Project Description

Places that Have No Names

El Paso to Lynchburg by Train

For the Oxford American magazine

DESERT

I took the train out of El Paso on a Saturday afternoon in August. After a long stay in the Guadalupe Mountains of West Texas, I was going home to my Appalachians, the Blue Ridge of Virginia. I could tell you more about that summer—about loneliness, maybe—but this is not a story about that. I could tell you how I spent my days watching storms roll across the high desert in sheets of blue, how the Mexican hats were blooming, exuberant, and the red flowers of the spiny cholla unfolded like roses.
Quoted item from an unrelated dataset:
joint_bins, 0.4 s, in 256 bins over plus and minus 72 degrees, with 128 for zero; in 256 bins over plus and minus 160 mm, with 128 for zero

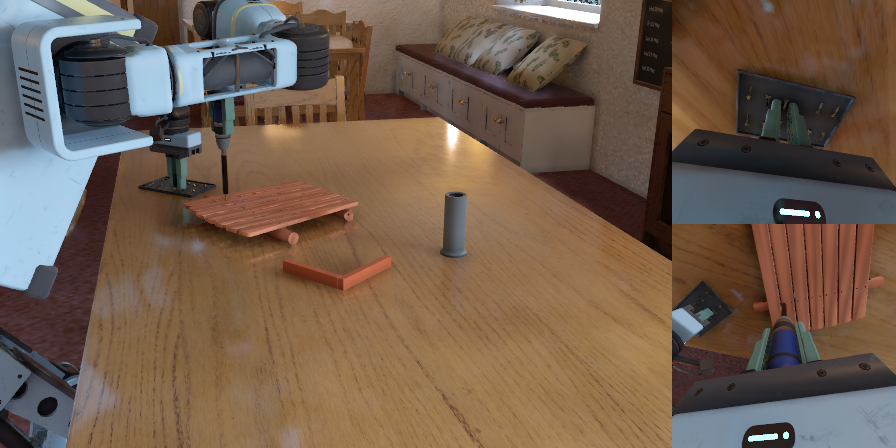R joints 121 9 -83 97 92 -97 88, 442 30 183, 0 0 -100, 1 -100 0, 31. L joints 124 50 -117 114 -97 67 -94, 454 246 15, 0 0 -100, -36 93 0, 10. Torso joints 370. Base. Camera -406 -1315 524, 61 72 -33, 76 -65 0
And that, though I was lonely, there were the flowers and the storms, and long narrow canyons in which I could lose track of time, and I did not want to leave and go home. I could tell you a lot, but instead I’ll just say that I walked into the cool marble station and checked my bags at the ticket counter. I waited on one of the long wooden benches that was like a pew in an old church, where motes of dust were drifting in shafts of soft light while the Sunset Limited was readied for departure.

In late afternoon, I boarded. As the train began to roll, I felt the weight of it on the tracks, felt the tracks beneath us. As we pulled away from the station, El Paso from the window was desolate, monochrome desert. Hard brown earth. Red graffiti on silver boxcars glinting in the sharp sun in the rail yard. The train rolled out through El Paso, past the used car and auto-parts lots, handwritten signs in Spanish fastened to chain-link fences. It rolled out past that border city that looks down into Mexico. Rolled out into the desert. Cactus, rock, yucca. The emptiness, the color. I listened to the sound of scraping rails, flinty, like the cleaning of bone. The whine and high whistle as we passed towns and crossings, pulled into stations.